We carried Jack, still too weak to walk, around the Albuquerque plaza in a pirate costume we bought at the nearest K-Mart for Halloween trick-or-treating on his first afternoon out of the hospital. At the doctors’ request, we stayed in a motel near the hospital for two more days – and then drove back home for a couple more weeks of recovery. At first embarrassed by his illness, Jack eventually came to embrace his heroic status at school and seemed to exude a newfound quiet confidence. He was eager to laugh and play. Liam, who had thrived during Jack’s hospital stay, fell apart. He was volatile, clingy, and plagued by nightmares. After watching Ratatouille, he cried,“I don’t like that movie! That mouse lost his family!”

In the span of the next month, our family endured an onslaught of medical annoyances; Liam had a severe case of croup, I sliced my thumb open with a kitchen knife and needed six stitches, my elderly grandfather was hospitalized for dehydration.
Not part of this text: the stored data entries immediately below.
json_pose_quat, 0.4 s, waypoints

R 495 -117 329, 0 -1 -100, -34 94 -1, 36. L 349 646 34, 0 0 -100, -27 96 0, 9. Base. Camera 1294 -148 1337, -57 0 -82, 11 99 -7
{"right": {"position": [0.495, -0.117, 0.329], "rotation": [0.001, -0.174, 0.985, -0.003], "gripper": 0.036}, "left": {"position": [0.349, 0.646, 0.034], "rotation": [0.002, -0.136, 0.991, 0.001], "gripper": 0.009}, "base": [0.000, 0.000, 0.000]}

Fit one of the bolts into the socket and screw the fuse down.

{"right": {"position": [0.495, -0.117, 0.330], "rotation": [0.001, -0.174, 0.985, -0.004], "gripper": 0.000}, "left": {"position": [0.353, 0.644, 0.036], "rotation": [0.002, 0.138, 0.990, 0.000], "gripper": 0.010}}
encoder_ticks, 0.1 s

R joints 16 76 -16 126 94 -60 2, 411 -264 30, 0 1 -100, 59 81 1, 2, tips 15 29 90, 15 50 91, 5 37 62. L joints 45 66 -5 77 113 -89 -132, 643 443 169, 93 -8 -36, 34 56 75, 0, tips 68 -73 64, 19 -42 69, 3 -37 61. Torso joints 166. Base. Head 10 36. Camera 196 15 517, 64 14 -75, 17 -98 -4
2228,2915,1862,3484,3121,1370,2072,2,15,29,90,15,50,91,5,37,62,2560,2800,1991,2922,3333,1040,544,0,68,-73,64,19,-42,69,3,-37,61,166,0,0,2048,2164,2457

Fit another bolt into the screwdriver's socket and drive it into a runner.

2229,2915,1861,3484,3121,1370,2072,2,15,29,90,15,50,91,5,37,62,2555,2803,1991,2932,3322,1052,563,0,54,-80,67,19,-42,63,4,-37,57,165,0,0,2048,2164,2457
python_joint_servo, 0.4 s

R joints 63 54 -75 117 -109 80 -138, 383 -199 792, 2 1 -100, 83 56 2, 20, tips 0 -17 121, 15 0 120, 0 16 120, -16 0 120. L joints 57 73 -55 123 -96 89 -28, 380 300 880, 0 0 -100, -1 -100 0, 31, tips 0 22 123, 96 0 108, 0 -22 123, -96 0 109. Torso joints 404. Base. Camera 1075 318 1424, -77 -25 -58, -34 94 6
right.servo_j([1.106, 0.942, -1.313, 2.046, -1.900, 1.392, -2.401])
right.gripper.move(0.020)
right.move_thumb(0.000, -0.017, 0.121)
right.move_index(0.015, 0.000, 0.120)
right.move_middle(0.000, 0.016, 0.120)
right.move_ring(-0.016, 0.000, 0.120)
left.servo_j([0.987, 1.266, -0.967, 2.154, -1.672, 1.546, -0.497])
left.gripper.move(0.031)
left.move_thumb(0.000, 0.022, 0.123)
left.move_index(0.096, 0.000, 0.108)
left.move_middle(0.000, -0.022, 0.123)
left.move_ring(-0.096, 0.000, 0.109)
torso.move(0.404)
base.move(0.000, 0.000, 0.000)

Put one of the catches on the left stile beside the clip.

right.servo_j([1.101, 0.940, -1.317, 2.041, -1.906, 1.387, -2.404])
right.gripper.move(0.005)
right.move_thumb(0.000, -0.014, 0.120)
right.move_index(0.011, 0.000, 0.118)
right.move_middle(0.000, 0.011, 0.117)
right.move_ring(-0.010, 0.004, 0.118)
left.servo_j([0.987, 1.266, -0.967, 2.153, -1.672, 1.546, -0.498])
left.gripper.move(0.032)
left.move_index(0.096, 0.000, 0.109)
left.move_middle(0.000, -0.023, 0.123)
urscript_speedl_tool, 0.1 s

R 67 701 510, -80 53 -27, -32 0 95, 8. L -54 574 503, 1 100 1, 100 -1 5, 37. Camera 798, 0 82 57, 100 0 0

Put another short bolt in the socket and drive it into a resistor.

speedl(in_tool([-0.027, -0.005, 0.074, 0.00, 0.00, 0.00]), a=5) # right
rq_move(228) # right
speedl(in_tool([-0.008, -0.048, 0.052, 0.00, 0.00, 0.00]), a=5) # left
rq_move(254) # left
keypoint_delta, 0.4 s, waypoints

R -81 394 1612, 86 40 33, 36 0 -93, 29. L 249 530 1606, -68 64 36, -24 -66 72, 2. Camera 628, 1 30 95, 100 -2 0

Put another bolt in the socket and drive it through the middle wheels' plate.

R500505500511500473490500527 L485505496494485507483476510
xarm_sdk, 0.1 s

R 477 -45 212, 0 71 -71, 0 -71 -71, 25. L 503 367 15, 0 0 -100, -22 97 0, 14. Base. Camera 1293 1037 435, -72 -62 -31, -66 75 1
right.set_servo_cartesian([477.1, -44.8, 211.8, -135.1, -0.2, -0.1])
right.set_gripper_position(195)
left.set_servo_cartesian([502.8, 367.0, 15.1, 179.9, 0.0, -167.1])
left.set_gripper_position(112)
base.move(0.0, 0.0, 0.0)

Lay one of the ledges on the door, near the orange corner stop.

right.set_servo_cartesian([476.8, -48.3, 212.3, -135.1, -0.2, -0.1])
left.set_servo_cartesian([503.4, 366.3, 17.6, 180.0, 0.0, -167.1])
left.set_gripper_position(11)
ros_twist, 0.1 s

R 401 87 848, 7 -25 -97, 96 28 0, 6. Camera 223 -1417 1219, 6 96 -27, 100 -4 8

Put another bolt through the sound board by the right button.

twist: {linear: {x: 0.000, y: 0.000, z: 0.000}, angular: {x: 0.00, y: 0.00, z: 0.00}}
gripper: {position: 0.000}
Through talking about each of these more manageable experiences, and with the help of an art therapist, Liam seemed to begin to work through the emotions he felt surrounding Jack’s hospitalization.

Then, the three-and-a-half year old brother of one of Jack’s and Liam’s classmate, who had begun stumbling, feeling dizzy and exhibiting unusual behavior, was taken for a cat scan. He was ultimately, dreadfully, diagnosed with an inoperable tumor that had invaded his brain stem, at the same children’s hospital we had so recently left. Liam came home from school and told me, “Luna says Pablo’s dying because his brain is growing too fast. Luna says he’ll be in the hospital for infinity days.”

I had to catch my breath. I could no more guard Liam from this reality than I could have shielded Jack from the virus as it twisted through his body, or Pablo from his cancer. As much as I yearned to protect what I saw as the sacred bond between my young twin sons, life was already teaching Liam that not everyone is made better at the hospital and that his worst fears for our our family had been, in fact, possible. Yet somehow that sober confirmation seemed to validate Liam’s experience, and in the end, reminded me that deep love cannot exist without deep courage, twin qualities that together create something akin to grace.